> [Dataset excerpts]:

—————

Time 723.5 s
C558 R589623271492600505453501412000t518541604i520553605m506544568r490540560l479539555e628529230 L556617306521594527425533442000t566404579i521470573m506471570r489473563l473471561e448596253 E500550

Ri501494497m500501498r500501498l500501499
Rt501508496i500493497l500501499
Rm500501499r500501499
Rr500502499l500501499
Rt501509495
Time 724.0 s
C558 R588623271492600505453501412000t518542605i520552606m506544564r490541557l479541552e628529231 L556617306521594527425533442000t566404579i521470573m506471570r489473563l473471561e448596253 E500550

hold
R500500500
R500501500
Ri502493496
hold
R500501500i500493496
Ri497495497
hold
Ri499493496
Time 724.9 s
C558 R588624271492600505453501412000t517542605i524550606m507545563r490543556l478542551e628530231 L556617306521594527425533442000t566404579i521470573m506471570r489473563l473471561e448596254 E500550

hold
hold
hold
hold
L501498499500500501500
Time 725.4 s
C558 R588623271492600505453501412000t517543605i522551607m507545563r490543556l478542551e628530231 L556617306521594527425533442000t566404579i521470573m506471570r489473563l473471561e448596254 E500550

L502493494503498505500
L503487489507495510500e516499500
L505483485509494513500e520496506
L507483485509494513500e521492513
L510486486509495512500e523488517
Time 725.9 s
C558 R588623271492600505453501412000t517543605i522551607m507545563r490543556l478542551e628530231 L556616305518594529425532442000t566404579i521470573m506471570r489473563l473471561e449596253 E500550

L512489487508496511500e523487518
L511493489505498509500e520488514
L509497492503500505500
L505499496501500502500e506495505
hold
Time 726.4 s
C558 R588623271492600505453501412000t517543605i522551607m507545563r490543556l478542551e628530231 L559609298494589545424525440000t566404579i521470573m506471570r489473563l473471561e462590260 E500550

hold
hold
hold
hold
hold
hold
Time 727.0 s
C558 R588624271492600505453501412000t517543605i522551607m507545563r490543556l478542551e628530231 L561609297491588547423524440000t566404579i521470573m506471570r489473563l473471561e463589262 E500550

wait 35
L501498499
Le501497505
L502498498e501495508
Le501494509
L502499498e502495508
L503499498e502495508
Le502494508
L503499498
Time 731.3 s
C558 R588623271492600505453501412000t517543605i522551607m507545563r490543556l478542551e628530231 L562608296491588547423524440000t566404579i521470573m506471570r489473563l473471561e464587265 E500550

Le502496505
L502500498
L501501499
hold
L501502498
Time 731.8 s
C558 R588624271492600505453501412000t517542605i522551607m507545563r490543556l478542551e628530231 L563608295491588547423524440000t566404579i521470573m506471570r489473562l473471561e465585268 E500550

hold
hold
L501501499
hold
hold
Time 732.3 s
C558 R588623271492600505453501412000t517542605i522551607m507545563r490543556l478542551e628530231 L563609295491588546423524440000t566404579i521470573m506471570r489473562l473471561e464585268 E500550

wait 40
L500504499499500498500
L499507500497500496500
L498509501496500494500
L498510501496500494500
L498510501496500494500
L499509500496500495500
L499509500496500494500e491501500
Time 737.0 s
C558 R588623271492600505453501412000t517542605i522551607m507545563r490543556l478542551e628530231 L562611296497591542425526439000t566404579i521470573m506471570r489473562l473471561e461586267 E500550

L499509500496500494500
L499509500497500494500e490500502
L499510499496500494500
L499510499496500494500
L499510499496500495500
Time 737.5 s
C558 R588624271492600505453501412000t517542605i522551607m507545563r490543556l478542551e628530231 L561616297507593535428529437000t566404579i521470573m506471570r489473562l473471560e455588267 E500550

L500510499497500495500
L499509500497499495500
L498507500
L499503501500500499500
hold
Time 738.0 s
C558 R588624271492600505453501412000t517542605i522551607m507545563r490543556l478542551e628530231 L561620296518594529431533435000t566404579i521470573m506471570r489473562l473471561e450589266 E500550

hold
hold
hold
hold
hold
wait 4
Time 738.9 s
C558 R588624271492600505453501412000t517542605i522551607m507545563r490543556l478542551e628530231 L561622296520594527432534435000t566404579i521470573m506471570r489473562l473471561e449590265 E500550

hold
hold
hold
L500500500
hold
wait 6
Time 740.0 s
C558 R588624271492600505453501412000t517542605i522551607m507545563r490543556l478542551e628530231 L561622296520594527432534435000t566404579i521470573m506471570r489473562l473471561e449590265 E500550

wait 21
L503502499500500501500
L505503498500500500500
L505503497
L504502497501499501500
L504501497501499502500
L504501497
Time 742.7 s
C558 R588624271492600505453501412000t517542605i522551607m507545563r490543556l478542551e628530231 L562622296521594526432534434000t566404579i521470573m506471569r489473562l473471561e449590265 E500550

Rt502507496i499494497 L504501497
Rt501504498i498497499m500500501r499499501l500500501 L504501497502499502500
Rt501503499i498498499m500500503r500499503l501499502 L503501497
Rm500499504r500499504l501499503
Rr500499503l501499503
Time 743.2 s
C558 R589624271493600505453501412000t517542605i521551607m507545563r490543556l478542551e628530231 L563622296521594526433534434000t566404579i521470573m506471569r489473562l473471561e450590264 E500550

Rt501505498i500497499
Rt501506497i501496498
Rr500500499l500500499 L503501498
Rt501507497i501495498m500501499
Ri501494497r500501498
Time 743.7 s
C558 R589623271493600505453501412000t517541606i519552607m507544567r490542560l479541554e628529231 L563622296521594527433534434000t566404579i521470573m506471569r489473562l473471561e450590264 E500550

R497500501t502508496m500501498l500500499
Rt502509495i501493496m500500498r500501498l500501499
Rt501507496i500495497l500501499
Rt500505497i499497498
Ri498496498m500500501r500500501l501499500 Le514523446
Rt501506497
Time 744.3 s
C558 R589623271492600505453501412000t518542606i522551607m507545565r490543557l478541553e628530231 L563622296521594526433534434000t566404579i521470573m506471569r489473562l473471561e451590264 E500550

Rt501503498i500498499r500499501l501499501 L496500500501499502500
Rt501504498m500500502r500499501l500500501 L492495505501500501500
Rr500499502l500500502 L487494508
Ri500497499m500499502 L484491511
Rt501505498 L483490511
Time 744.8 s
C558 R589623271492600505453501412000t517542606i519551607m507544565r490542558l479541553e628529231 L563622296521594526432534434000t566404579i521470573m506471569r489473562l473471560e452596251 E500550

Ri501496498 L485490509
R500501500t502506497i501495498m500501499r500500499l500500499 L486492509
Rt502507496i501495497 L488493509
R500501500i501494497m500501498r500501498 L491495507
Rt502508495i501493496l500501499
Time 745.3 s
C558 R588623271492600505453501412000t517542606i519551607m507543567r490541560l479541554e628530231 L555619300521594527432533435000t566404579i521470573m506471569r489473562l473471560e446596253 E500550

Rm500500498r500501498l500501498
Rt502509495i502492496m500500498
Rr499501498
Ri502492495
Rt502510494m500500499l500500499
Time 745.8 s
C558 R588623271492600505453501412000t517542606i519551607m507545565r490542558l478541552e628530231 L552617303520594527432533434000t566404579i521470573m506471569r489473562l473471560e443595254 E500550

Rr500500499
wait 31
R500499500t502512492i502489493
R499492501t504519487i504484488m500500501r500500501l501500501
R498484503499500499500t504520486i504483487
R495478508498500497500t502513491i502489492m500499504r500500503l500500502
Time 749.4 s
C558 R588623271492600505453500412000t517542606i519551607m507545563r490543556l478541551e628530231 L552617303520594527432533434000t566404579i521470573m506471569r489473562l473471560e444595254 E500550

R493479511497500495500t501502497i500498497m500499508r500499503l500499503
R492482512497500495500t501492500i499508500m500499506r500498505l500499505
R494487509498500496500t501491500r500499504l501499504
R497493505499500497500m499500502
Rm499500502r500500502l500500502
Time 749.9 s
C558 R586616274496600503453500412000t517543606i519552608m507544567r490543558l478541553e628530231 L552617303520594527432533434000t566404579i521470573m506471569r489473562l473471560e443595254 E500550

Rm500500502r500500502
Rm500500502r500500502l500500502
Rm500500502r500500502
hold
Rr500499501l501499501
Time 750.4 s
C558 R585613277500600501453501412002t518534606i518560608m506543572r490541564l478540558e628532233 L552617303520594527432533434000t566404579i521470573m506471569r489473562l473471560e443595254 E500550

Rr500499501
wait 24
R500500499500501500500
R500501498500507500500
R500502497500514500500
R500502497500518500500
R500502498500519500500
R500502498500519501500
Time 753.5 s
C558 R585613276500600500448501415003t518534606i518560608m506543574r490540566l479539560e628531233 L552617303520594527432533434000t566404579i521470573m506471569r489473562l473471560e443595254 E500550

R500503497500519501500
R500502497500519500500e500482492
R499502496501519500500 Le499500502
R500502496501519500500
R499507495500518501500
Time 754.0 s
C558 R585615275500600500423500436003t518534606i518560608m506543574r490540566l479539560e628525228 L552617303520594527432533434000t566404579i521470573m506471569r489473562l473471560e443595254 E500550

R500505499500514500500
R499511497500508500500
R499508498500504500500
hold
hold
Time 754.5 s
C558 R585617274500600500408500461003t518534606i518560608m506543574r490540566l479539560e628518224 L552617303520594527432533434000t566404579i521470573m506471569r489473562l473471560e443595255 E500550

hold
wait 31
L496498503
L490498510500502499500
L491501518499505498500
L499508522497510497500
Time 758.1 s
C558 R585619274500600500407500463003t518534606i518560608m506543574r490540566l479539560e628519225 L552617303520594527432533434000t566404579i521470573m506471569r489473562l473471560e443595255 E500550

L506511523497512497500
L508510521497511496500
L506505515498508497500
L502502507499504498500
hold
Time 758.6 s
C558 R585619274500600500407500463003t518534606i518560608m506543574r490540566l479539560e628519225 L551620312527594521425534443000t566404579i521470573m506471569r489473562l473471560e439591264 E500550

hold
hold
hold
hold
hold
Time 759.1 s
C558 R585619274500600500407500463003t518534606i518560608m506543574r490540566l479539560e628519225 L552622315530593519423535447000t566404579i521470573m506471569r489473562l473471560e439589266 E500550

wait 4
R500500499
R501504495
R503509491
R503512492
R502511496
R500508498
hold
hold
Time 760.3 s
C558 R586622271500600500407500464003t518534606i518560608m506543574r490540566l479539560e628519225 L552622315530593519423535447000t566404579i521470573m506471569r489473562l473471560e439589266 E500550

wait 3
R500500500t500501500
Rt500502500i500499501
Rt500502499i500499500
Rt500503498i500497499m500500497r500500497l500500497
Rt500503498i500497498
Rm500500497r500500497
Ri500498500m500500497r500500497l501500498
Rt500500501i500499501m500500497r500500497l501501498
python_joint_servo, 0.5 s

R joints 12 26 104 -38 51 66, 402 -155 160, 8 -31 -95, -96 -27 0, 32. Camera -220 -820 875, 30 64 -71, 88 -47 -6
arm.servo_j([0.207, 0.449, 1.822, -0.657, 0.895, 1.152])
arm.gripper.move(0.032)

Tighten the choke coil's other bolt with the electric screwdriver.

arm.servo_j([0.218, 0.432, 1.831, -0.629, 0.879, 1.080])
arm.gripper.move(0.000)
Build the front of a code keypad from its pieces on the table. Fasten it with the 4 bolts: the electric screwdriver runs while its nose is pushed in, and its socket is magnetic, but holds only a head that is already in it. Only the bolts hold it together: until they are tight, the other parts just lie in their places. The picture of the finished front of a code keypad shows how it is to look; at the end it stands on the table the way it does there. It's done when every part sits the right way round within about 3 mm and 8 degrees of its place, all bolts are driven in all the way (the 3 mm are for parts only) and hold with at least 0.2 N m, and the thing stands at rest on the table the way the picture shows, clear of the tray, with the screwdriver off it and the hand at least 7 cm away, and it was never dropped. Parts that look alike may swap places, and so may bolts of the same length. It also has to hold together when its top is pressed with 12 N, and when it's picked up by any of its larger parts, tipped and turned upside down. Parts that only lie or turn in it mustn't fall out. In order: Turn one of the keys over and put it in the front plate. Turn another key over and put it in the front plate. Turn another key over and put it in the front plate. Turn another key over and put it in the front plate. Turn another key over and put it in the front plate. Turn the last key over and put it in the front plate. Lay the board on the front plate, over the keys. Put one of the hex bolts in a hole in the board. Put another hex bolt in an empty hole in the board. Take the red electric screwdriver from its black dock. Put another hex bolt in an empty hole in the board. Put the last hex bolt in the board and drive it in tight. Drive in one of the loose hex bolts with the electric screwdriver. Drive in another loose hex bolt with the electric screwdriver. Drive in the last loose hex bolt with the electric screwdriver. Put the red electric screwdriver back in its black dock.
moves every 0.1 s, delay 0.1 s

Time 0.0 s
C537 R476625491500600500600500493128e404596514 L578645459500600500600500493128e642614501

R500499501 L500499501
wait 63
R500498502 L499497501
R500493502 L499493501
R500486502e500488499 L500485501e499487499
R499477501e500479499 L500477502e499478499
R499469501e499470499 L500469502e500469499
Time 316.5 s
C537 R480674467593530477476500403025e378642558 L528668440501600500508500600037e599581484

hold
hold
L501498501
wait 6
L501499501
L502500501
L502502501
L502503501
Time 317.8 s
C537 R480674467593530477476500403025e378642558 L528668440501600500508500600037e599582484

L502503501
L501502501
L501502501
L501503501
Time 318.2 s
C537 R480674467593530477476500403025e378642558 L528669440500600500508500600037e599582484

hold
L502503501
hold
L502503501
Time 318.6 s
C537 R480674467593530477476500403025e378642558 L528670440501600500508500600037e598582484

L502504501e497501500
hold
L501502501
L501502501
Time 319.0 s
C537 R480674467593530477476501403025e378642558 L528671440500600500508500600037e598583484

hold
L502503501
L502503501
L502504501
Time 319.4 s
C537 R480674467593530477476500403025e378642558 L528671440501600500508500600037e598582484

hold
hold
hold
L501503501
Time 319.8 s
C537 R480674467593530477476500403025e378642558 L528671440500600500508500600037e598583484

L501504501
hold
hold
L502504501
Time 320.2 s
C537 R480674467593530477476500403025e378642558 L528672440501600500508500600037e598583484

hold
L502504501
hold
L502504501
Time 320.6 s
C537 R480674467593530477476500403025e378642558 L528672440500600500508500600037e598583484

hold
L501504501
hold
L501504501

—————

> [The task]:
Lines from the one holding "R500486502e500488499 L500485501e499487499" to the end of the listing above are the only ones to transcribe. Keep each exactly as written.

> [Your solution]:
R500486502e500488499 L500485501e499487499
R499477501e500479499 L500477502e499478499
R499469501e499470499 L500469502e500469499
Time 316.5 s
C537 R480674467593530477476500403025e378642558 L528668440501600500508500600037e599581484

hold
hold
L501498501
wait 6
L501499501
L502500501
L502502501
L502503501
Time 317.8 s
C537 R480674467593530477476500403025e378642558 L528668440501600500508500600037e599582484

L502503501
L501502501
L501502501
L501503501
Time 318.2 s
C537 R480674467593530477476500403025e378642558 L528669440500600500508500600037e599582484

hold
L502503501
hold
L502503501
Time 318.6 s
C537 R480674467593530477476500403025e378642558 L528670440501600500508500600037e598582484

L502504501e497501500
hold
L501502501
L501502501
Time 319.0 s
C537 R480674467593530477476501403025e378642558 L528671440500600500508500600037e598583484

hold
L502503501
L502503501
L502504501
Time 319.4 s
C537 R480674467593530477476500403025e378642558 L528671440501600500508500600037e598582484

hold
hold
hold
L501503501
Time 319.8 s
C537 R480674467593530477476500403025e378642558 L528671440500600500508500600037e598583484

L501504501
hold
hold
L502504501
Time 320.2 s
C537 R480674467593530477476500403025e378642558 L528672440501600500508500600037e598583484

hold
L502504501
hold
L502504501
Time 320.6 s
C537 R480674467593530477476500403025e378642558 L528672440500600500508500600037e598583484

hold
L501504501
hold
L501504501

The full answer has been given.